With a near-half-hour to kill he could not stand the silence and confinement of his office and had come to grab a cup of coffee. The cafeteria was crowded and Illya moved to the side of the room to scan for tables. It seemed incongruous that these people -- most of whom he knew though did not associate with necessarily -- milled around in their everyday routine. Did they really appreciate their lives? He did. How many were ecstatic, grateful, to be alive? How many knew he had died on Thursday last? How many could cherish life as he could this fine Monday afternoon? It was an old cliche' that you didn't appreciate something until it was gone. Never did he revel in life as he did now when he had been temporarily robbed of it.

Very little memory existed of his return to life. Full consciousness returned, as usual, in a hospital. Not usual, the room had been empty, acutely absent of his partner. Usually when one of them was doing the all too frequent sick-time, the other hovered around.

Slightly irritated, Illya had called (his voice incredibly hoarse) on the communicator and found his partner on the way to Las Vegas. Unfortunately, Solo was left to clean up the mess they had started by cracking down on a small THRUSH operation in Oceanside. Then Solo had moved on to San Diego, then Las Vegas to finish the operation. From there Solo was to report to New York. Regretfully (and that was clear in his tone), he would not be able to entertain Illya in the hospital.

As usual, Illya pressed to be released as soon as possible. A young doctor ordered a three-day stay, insisting on extended observation. He had never had a patient who had been revived from death. Shocked, it was then Kuryakin learned of the dramatic rescue on the beach and Solo's literal life-saving skill. And he suspected Napoleon's long-distance interference when Kuryakin was released a day early to return to New York.

Over the few days Illya strained to recall details. Slowly the images and impressions returned, and with them a profound sense of gratitude and emotion for the friend who had literally dragged him back to life.

"Oh, don't get me wrong, I love dating Napoleon, but he's off my list from now on."

The name of his friend startled him back to the present and Illya realized the speaker was sitting just around the corner from him. Leaning over, slightly, he could see a group of five female agents lunching at a table. Women UNCLE agents discussing Solo was as common as a cold, he mused. With no desire to eavesdrop he pushed off the wall and started to leave.

"After what happened with his partner it reaffirmed my theory to stop dating Section Two agents. They're too unstable."

Arrested that the conversation now included him, Kuryakin hesitated. Well, he WAS a spy and naturally curious . . . .

"They're all crazy," another woman insisted.

Illya smiled with satisfaction that his department, the field agents, gave that impression.

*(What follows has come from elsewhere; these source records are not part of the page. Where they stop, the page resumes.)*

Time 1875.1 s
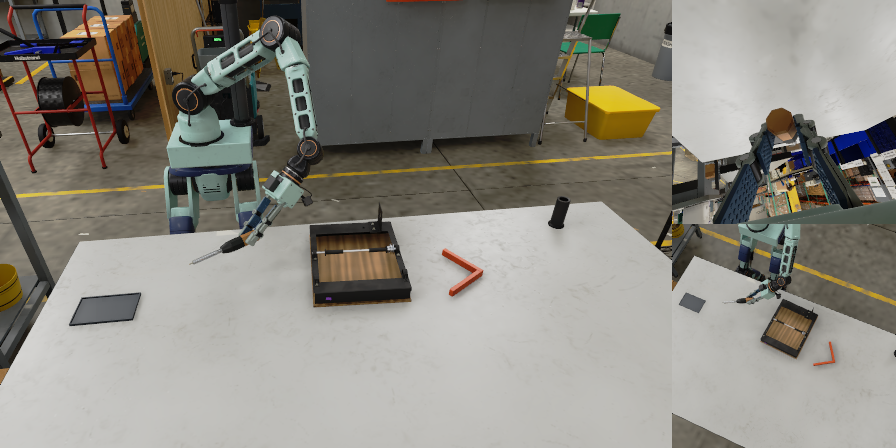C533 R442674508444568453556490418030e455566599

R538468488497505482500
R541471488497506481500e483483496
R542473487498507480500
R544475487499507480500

"Too focused on their spy games," someone else insisted.

The original woman came back sharply with, "And too focused on their partners. Napoleon owed me for getting his partner's medical clearance for duty. So I had him take me out last night."

Several muttered comments of envy and kidding fluttered around the group. Kuryakin rolled his eyes. If they started a detailed assessment of his partner's love life he was absolutely leaving.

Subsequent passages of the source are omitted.